Güncelleme Tarihi:
Günümüzün önemli sağlık sorunları arasında yer alan obezite (şişmanlık) ile ilgili Türkiye'de ilk kez ‘Ulusal Obezite Rehberi’ hazırlandı.
Türkiye Endokrinoloji ve Metabolizma Derneği Obezite ve Lipid Metabolizması Çalışma Grubu tarafından hazırlanan rehber, hekimlere dağıtılacak.
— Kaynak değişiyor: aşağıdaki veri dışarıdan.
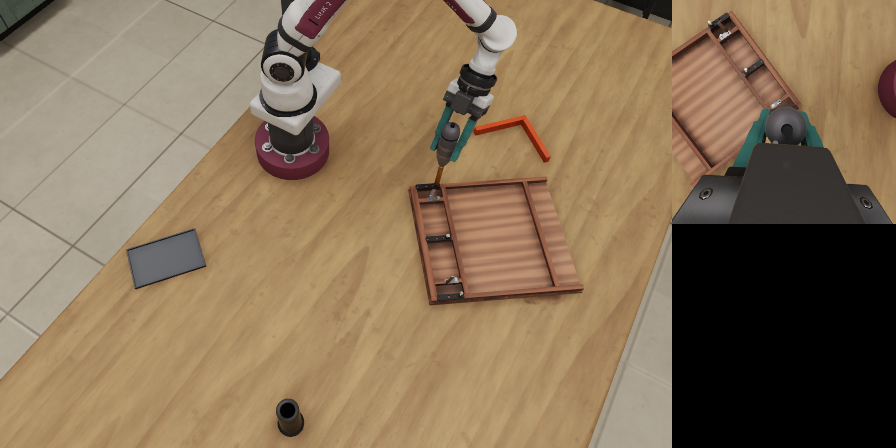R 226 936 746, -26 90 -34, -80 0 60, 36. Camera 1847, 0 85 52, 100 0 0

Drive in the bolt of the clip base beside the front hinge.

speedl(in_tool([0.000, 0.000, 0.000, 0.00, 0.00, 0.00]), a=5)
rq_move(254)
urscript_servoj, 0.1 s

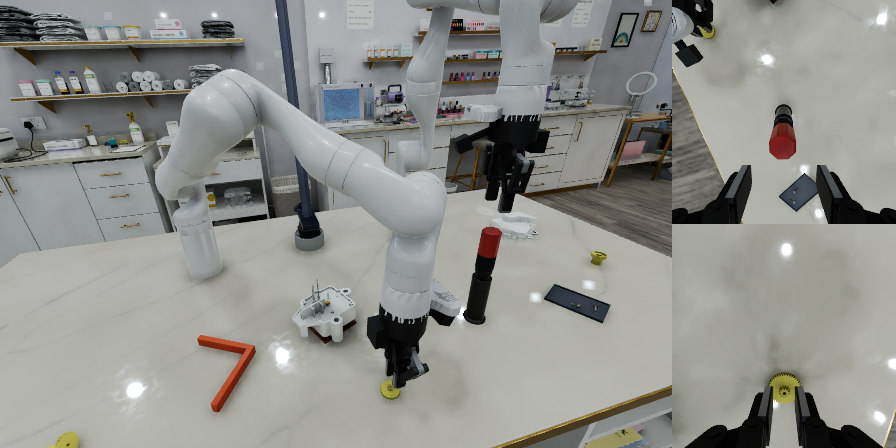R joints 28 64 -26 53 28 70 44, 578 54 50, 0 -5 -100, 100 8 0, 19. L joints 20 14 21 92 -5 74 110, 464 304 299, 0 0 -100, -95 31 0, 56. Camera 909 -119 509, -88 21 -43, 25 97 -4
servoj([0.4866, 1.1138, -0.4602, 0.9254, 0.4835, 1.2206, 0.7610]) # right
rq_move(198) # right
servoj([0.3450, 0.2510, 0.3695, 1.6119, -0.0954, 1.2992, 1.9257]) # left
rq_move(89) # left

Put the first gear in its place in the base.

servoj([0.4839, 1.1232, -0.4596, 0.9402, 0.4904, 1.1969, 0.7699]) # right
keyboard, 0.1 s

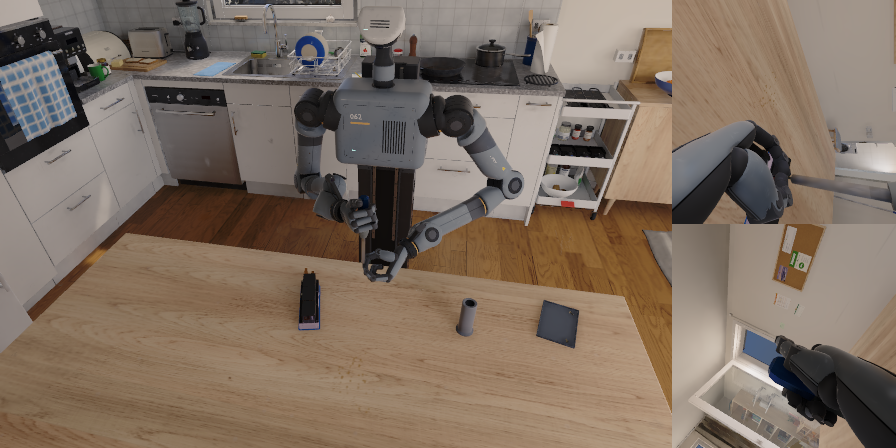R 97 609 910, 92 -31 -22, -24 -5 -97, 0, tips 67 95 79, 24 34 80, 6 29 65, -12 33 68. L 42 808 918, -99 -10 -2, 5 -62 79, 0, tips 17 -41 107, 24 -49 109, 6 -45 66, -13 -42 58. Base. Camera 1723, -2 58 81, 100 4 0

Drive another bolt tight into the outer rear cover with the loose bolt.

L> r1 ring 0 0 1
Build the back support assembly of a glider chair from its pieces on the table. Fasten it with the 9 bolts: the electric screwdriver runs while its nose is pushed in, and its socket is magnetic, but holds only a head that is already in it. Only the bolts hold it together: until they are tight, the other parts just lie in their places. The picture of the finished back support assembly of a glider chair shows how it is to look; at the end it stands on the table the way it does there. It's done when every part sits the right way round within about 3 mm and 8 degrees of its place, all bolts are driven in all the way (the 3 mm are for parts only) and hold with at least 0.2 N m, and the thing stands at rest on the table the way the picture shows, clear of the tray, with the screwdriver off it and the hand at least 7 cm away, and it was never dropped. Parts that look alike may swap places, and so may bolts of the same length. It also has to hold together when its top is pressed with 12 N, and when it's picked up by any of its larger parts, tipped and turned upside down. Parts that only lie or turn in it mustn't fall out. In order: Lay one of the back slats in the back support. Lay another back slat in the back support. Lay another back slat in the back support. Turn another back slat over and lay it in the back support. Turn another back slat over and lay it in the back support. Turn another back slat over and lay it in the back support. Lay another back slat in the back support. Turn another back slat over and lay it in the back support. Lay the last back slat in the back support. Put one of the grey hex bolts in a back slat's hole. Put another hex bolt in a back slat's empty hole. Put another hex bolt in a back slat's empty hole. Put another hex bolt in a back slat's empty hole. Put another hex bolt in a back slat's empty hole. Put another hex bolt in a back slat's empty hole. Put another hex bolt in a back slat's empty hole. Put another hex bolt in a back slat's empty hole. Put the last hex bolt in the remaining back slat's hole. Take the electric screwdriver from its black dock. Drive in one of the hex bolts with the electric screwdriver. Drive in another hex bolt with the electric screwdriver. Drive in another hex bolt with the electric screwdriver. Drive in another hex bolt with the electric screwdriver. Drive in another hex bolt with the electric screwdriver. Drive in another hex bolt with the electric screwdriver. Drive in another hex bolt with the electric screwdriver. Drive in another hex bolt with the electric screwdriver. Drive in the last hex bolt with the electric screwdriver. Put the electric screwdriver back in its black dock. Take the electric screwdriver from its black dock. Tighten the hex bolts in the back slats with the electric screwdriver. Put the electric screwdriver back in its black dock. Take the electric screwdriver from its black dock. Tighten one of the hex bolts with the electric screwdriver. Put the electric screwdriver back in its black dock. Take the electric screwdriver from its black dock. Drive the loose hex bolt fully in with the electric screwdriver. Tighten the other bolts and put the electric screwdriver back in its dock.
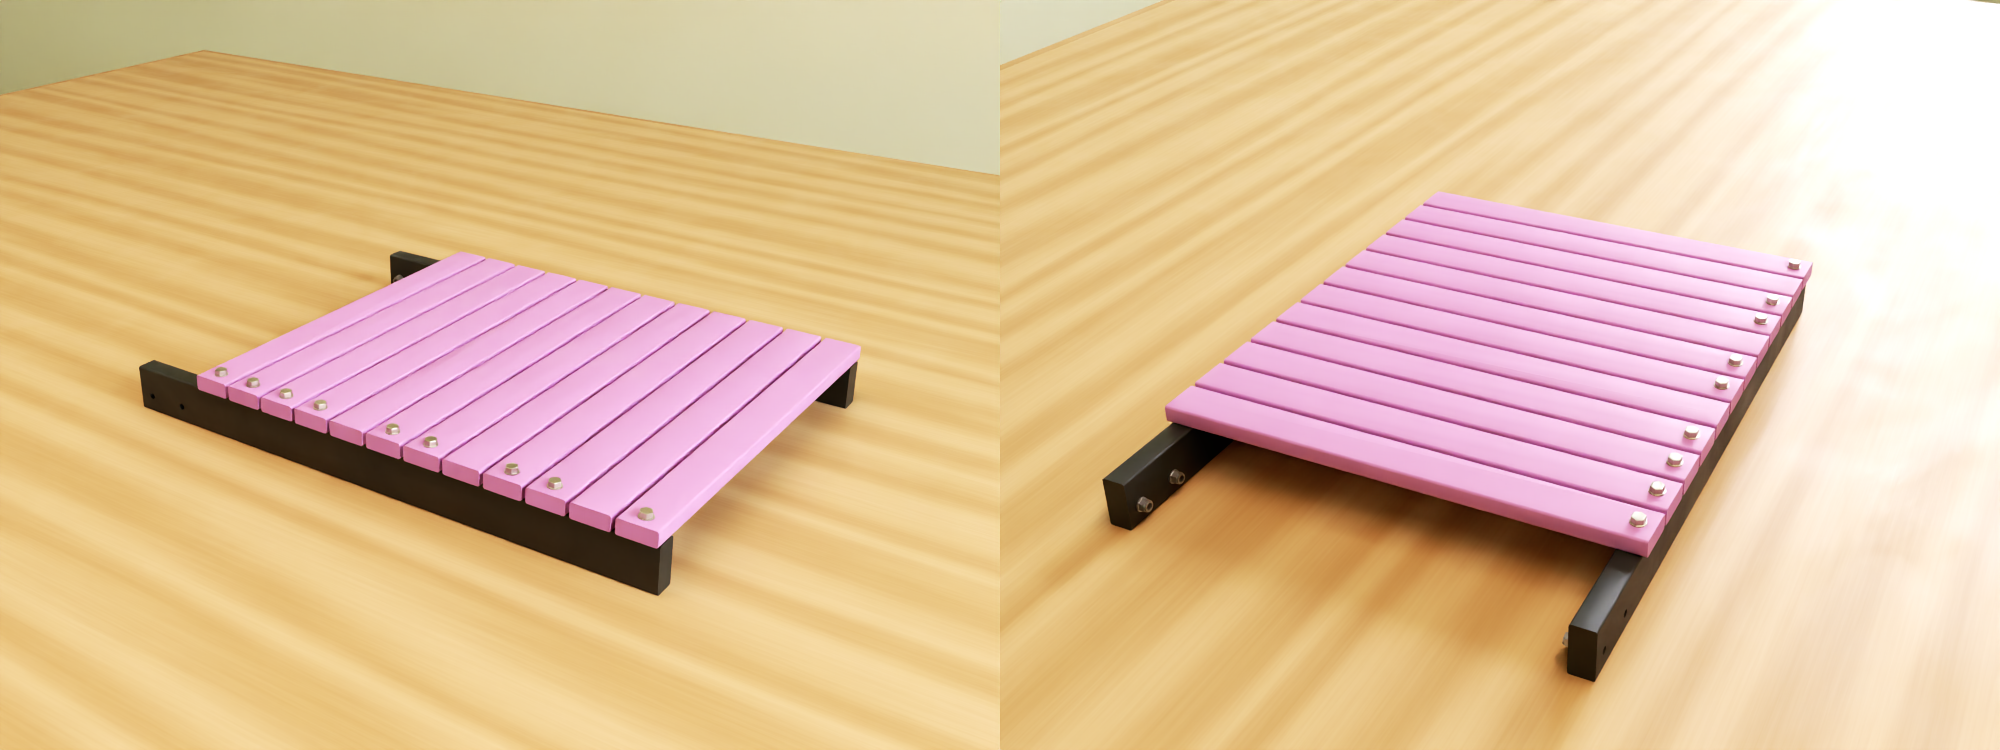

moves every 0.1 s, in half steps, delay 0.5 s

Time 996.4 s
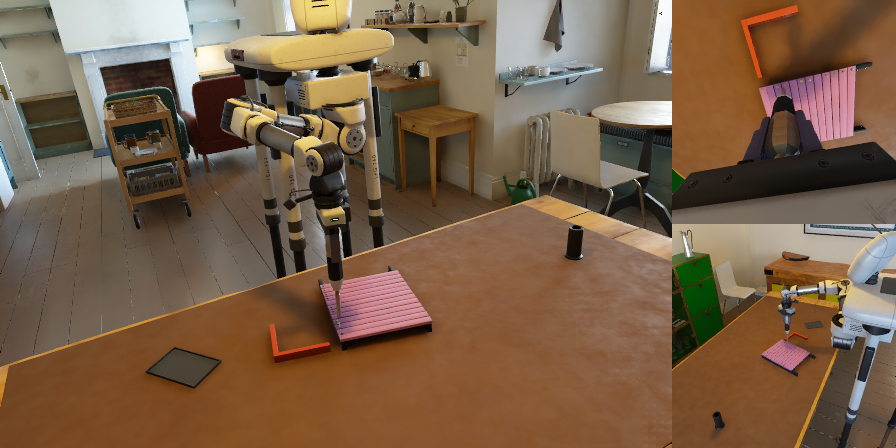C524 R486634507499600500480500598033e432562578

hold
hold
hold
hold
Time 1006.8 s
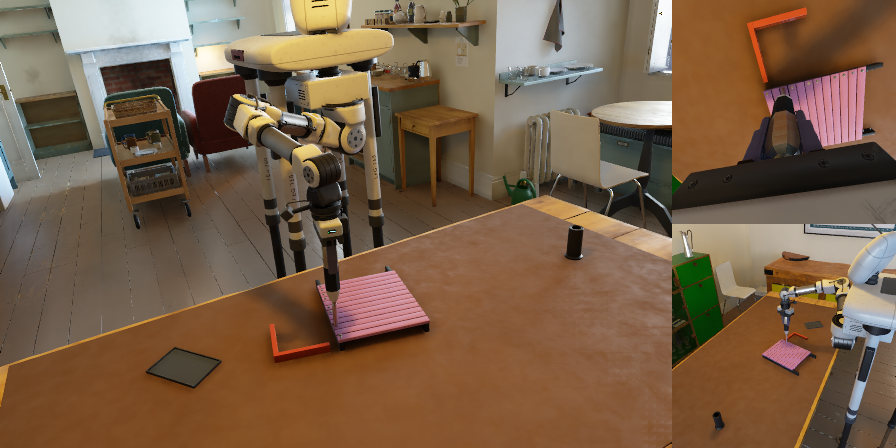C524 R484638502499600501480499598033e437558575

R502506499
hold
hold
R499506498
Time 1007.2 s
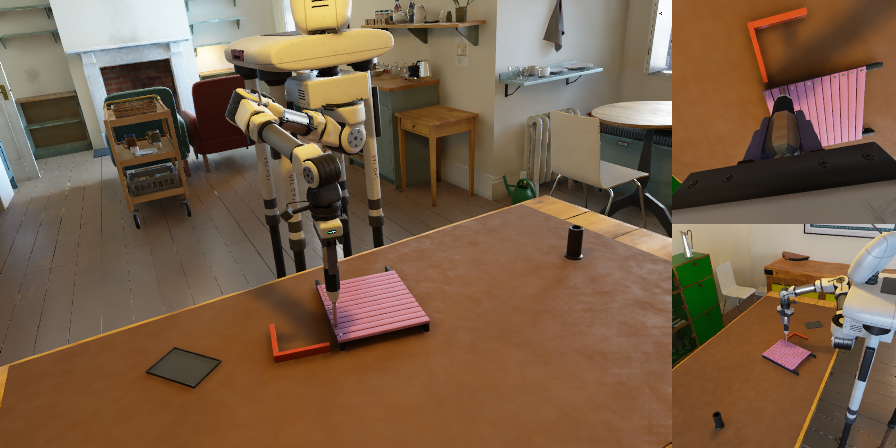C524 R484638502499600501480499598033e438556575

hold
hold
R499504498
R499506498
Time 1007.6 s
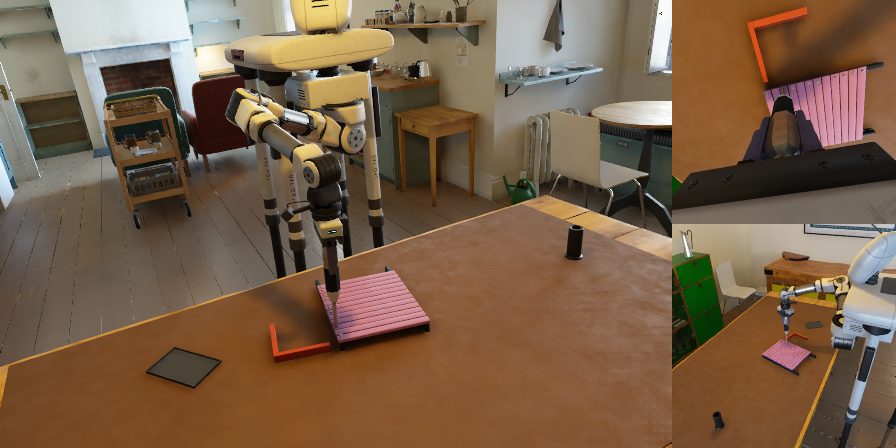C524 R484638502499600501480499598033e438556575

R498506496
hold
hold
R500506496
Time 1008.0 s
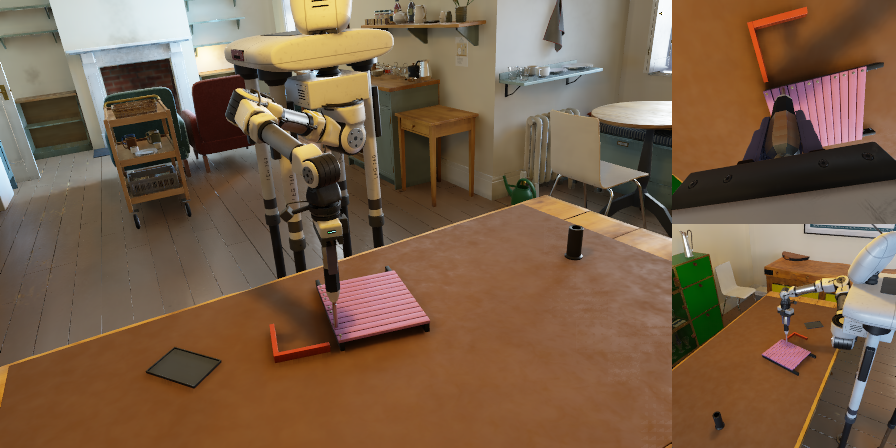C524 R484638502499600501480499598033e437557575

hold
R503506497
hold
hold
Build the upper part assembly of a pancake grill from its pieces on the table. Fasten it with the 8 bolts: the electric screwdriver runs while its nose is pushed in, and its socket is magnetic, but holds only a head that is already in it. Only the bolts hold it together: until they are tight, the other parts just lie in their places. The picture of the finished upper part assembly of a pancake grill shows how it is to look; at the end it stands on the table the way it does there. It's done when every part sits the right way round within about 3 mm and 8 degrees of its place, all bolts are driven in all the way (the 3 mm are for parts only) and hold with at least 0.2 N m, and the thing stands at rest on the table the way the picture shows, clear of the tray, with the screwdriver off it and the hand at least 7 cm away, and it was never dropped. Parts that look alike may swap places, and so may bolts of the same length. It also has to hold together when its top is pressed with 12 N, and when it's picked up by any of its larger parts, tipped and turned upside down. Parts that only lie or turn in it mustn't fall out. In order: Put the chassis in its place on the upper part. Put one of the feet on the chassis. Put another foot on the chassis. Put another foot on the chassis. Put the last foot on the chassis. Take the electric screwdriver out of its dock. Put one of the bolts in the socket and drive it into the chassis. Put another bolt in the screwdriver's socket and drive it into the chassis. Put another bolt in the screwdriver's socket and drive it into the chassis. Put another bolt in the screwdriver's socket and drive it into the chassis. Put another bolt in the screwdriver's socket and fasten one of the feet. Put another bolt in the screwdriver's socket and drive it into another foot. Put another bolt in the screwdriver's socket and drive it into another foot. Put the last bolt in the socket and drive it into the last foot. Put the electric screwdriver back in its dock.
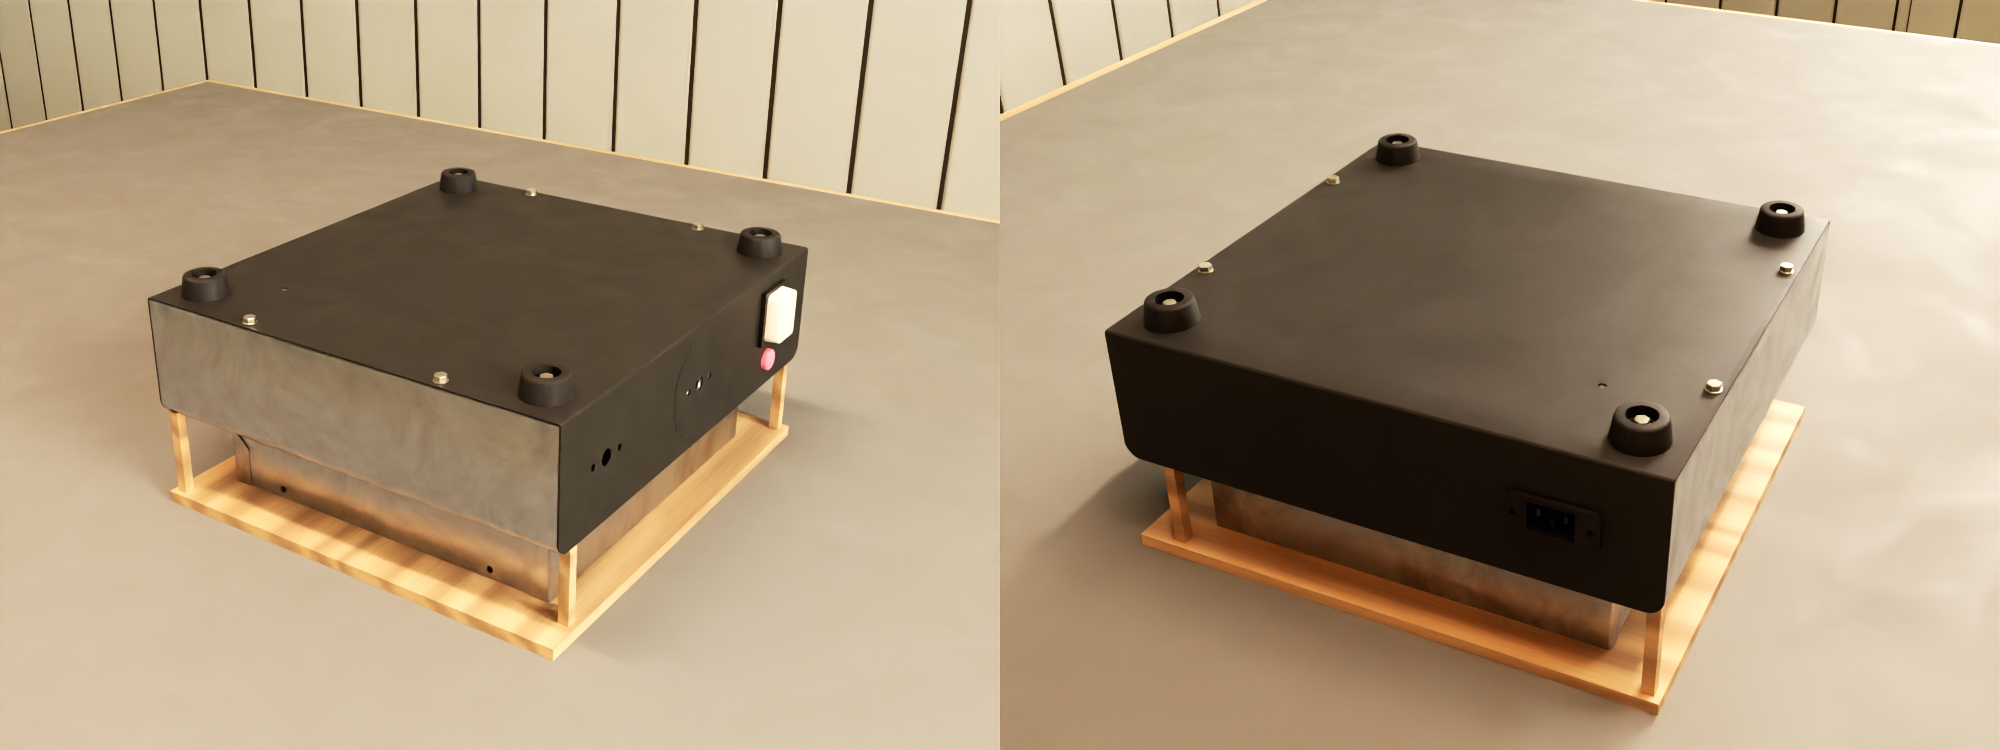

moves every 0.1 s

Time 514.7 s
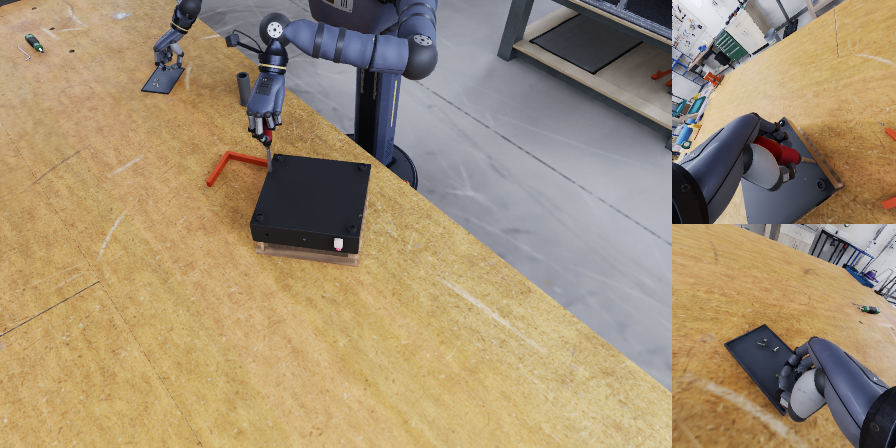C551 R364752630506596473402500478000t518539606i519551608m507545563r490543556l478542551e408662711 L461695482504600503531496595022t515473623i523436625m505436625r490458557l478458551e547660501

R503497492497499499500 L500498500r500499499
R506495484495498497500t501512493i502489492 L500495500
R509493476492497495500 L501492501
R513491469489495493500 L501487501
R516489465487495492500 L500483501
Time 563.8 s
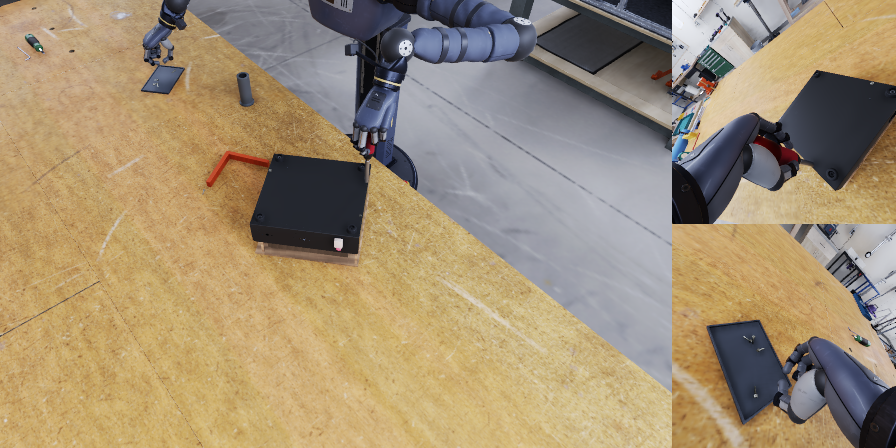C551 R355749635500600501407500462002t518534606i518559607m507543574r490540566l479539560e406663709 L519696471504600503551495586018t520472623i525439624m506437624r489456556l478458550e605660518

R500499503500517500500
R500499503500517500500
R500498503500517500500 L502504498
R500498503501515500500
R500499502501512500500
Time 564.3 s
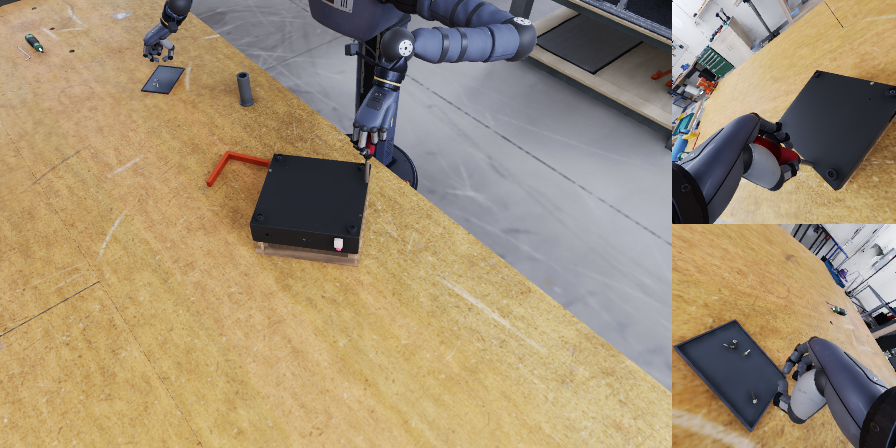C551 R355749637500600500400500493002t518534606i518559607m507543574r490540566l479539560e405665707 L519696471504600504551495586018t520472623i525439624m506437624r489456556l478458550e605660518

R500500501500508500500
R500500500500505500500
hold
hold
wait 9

Türkiye'de obezite tanı ve tedavisinde standartlaşma sağlamak amacını taşıyan rehber, 10 bin adet basıldı. Rehberi hazırlayan grubun başkanı Prof. Dr. Üstün Korugan, Knoll Alman İlaç'ın sponsorluğunda hazırlanan rehberin, Dünya Sağlık Örgütü'nün gerçekleştirdiği çalışmanın yanında, İngiltere, İskoçya, Almanya ve ABD'den sonra 5'inci örnek olduğunu söyledi. Çok sayıda zayıflama merkezinin zayıflamak isteyenleri istismar ettiğini belirten Prof. Dr. Korugan, ‘‘Beraberinde pek çok sağlık sorunu riskini getiren obezitenin tedavisinde yüzde 5-10 oranında kalıcı kilo kaybına dayanan Sağlıklı Kilo Kontrolü Programı'nın, Türkiye'nin her yanında standart yöntemlerle uygulanmasını sağlıyor’’ dedi.
Rehberden seçmeler
Obezite vücuttaki yağ miktarının normalden fazla olduğu durumdur. Ancak ideal ağırlığın üzerinde olmak her zaman obez (şişman) olmak anlamına gelmez. Örneğin kasları çok gelişmiş bir atletin ağırlığı, ideal ağırlığın üzerinde olabilir. Ama beden yağ dokusu normaldir.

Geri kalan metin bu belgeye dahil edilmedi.